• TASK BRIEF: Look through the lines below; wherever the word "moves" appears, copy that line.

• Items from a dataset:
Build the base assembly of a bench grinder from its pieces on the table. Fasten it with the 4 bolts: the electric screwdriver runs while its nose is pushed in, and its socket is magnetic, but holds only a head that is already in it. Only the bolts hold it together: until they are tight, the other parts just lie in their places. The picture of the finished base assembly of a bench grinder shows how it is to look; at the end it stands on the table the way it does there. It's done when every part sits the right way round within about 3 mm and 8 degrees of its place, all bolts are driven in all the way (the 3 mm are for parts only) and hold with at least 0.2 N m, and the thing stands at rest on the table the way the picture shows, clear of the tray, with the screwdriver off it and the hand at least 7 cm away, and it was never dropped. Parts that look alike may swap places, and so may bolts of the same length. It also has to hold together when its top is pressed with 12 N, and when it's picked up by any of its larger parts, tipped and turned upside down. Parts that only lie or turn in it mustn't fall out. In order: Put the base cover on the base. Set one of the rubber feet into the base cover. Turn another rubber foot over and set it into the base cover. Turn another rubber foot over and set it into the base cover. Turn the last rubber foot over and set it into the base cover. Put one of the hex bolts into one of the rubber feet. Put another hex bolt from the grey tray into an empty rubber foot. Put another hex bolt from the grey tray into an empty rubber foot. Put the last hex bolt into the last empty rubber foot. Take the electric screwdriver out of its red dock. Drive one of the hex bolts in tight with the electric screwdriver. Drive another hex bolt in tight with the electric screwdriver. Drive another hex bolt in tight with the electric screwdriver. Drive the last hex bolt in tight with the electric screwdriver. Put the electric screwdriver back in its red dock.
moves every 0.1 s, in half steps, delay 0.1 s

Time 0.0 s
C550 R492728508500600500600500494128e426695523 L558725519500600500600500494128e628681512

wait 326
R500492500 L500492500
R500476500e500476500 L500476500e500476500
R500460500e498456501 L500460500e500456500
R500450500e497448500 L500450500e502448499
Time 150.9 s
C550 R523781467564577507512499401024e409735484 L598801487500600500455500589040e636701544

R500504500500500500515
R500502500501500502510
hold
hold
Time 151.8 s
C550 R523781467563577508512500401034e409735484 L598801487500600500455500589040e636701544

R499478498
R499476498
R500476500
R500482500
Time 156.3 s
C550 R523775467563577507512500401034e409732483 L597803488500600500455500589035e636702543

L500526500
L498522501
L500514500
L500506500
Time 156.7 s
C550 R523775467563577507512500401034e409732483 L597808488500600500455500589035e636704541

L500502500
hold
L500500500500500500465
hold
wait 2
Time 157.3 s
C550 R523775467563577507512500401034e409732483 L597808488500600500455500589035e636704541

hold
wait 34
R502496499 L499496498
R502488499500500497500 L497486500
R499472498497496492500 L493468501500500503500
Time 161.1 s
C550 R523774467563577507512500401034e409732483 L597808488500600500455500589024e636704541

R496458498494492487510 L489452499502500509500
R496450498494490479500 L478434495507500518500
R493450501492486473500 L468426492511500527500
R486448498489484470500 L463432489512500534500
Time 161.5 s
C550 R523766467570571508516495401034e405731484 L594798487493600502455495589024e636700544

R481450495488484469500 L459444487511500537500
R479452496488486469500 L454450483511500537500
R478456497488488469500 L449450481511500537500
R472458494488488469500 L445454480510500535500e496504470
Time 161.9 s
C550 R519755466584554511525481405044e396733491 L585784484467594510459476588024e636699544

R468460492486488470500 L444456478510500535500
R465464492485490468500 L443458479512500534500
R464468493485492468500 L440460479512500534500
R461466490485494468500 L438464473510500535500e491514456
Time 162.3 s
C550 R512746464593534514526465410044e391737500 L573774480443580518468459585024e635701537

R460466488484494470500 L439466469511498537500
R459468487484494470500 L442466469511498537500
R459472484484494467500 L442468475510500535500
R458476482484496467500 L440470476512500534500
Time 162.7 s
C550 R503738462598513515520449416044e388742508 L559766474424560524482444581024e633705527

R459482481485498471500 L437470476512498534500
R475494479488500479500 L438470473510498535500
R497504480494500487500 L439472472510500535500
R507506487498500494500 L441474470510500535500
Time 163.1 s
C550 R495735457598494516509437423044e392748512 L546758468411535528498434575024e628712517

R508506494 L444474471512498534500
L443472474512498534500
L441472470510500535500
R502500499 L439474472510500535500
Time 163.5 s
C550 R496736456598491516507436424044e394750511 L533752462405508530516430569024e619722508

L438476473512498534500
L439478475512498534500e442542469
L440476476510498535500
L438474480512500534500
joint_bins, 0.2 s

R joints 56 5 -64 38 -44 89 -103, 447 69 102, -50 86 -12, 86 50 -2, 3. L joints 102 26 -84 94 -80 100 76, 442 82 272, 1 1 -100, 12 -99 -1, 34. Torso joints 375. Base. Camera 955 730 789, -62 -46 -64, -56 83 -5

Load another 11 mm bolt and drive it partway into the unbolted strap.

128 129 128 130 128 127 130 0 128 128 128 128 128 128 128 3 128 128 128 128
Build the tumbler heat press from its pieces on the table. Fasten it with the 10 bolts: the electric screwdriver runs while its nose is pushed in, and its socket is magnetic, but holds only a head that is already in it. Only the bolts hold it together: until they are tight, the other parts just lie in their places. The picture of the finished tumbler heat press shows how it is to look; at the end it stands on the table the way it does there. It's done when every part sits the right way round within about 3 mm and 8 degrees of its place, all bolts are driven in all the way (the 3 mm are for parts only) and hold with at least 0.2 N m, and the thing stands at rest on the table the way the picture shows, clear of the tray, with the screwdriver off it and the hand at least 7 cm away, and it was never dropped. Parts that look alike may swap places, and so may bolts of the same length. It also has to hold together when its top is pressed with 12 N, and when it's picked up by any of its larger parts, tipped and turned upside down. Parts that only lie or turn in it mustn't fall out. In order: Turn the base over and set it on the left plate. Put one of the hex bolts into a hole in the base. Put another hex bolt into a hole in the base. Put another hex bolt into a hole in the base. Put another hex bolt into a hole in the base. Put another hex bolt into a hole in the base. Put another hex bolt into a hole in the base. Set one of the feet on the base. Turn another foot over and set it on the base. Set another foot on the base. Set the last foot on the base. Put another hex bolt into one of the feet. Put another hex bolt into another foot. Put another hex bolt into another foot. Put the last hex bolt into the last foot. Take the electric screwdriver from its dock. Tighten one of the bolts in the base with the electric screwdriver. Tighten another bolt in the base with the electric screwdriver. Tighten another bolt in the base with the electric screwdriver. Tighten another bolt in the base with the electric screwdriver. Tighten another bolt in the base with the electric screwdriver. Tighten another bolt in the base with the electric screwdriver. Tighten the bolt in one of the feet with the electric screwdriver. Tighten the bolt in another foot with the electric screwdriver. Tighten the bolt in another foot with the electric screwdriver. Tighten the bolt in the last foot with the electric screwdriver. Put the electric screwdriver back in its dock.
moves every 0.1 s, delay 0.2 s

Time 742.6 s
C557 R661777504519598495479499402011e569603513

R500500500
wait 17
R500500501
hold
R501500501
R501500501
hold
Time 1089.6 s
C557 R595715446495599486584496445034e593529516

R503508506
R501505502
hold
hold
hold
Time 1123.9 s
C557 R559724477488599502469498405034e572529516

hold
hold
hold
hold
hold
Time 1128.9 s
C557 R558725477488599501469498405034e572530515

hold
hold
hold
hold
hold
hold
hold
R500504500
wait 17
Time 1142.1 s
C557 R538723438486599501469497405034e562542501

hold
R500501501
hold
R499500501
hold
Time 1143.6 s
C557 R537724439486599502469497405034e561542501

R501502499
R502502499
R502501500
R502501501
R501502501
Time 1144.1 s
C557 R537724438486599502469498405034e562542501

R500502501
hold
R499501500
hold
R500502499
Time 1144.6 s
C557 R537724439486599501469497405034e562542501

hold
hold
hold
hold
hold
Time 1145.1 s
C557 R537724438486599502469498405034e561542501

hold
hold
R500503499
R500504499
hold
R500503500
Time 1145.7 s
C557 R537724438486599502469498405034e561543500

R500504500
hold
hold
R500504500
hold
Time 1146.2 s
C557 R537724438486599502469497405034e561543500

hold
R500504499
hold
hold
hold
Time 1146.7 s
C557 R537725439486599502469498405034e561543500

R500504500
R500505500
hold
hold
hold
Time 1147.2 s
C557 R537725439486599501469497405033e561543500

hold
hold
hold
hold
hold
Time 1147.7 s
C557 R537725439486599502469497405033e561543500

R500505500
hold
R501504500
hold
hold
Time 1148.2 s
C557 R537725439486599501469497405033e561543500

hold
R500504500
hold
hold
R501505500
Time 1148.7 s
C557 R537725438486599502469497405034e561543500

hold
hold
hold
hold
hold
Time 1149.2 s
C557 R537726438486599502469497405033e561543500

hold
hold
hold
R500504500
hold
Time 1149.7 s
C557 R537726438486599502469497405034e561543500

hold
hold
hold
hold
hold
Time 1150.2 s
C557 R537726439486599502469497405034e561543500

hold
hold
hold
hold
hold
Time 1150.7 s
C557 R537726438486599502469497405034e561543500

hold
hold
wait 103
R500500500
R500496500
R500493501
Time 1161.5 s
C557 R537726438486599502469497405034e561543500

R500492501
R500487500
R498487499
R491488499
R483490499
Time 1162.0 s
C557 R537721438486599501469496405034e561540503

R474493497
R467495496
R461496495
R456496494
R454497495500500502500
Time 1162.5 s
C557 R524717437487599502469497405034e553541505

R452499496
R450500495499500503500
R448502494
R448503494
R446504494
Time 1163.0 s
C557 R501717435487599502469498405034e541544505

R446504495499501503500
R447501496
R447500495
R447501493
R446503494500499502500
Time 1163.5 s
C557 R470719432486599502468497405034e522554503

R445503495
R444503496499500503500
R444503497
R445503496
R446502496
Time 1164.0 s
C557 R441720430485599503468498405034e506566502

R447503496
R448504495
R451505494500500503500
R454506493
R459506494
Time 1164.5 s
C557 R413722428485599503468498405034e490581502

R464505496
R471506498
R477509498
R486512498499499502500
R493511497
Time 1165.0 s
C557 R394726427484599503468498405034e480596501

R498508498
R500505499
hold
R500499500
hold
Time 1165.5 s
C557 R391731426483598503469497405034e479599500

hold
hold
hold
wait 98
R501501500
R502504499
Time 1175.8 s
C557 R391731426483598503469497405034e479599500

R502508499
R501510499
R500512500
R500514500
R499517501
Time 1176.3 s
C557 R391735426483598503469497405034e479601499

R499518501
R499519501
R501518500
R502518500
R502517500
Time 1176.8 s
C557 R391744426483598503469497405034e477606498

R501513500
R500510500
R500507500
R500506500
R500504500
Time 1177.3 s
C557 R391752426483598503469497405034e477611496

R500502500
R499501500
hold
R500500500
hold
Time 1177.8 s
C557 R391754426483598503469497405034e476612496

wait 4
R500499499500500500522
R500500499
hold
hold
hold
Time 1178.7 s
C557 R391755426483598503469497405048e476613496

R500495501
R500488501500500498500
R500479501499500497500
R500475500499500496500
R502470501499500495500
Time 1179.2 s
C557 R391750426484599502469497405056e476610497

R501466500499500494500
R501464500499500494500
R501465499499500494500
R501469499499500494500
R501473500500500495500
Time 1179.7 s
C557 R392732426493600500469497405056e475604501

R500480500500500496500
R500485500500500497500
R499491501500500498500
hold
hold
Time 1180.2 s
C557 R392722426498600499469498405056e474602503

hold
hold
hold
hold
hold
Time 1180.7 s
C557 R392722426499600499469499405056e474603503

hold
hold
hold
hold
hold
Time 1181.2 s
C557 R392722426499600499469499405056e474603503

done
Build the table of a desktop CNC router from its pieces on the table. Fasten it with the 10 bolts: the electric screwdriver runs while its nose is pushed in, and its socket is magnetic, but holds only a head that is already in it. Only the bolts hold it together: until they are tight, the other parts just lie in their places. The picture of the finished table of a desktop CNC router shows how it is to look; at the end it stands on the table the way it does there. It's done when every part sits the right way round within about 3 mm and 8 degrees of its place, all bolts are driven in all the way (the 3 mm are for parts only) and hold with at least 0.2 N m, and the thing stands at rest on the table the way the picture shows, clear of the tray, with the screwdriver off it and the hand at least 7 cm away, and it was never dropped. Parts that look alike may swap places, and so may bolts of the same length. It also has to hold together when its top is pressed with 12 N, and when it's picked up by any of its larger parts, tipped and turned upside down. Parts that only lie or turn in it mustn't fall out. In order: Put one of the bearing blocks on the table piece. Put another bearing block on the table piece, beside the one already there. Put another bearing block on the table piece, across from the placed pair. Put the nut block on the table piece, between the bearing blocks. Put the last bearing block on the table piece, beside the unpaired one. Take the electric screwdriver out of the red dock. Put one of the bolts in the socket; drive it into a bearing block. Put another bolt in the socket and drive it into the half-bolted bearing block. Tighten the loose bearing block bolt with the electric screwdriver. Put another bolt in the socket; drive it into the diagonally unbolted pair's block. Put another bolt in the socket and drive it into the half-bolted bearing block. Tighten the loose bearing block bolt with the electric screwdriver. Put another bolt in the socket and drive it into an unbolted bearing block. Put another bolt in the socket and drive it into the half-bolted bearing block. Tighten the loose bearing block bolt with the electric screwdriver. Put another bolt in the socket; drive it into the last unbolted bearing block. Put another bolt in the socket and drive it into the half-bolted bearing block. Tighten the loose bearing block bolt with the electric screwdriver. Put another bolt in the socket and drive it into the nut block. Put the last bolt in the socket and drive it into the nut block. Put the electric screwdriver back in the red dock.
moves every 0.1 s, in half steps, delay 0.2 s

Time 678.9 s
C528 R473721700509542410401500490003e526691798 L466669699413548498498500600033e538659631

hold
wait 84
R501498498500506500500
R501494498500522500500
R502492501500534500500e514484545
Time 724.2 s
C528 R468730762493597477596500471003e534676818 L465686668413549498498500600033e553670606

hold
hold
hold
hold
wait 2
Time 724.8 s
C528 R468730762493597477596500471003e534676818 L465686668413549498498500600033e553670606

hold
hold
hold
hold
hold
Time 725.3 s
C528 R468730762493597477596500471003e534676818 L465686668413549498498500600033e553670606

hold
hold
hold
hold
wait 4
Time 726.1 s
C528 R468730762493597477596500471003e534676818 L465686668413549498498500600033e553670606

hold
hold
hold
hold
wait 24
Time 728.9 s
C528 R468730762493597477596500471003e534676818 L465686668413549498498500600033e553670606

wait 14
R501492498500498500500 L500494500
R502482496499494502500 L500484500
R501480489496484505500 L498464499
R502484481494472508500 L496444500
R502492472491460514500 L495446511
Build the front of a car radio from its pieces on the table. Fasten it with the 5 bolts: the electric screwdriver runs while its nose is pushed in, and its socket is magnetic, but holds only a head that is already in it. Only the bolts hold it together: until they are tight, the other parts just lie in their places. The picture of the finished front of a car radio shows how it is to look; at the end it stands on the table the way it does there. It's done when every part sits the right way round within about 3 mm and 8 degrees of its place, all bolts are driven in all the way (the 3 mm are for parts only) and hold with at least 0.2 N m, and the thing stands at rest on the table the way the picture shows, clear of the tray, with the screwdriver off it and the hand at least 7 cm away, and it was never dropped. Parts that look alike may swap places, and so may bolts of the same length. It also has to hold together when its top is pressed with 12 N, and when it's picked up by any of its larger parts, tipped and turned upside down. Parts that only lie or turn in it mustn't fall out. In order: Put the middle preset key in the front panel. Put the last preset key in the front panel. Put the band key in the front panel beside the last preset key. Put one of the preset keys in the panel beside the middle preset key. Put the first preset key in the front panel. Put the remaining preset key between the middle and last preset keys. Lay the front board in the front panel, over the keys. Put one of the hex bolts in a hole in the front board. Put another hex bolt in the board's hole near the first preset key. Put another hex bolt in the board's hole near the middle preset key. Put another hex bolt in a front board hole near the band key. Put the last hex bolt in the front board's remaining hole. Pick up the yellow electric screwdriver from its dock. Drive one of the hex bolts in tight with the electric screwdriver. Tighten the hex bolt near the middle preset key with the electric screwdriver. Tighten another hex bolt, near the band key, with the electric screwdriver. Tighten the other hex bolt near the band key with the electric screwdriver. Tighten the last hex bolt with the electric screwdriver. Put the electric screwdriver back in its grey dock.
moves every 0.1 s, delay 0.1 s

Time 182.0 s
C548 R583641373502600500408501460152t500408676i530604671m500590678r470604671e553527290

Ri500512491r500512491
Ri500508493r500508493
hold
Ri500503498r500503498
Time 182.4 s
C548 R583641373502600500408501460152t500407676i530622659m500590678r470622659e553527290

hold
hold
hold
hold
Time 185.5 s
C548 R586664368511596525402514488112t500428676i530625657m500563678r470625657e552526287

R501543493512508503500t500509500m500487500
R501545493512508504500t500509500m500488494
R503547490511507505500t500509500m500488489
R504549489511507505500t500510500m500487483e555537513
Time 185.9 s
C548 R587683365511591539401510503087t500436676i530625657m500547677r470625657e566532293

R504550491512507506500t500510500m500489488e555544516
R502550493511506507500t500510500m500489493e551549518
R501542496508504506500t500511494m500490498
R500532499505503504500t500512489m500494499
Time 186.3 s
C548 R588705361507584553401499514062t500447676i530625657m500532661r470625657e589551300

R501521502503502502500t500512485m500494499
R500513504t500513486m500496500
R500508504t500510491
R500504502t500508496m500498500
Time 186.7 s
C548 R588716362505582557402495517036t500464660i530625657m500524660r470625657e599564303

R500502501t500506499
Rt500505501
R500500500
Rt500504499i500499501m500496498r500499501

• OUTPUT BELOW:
moves every 0.1 s, in half steps, delay 0.1 s
moves every 0.1 s, delay 0.2 s
moves every 0.1 s, in half steps, delay 0.2 s
moves every 0.1 s, delay 0.1 s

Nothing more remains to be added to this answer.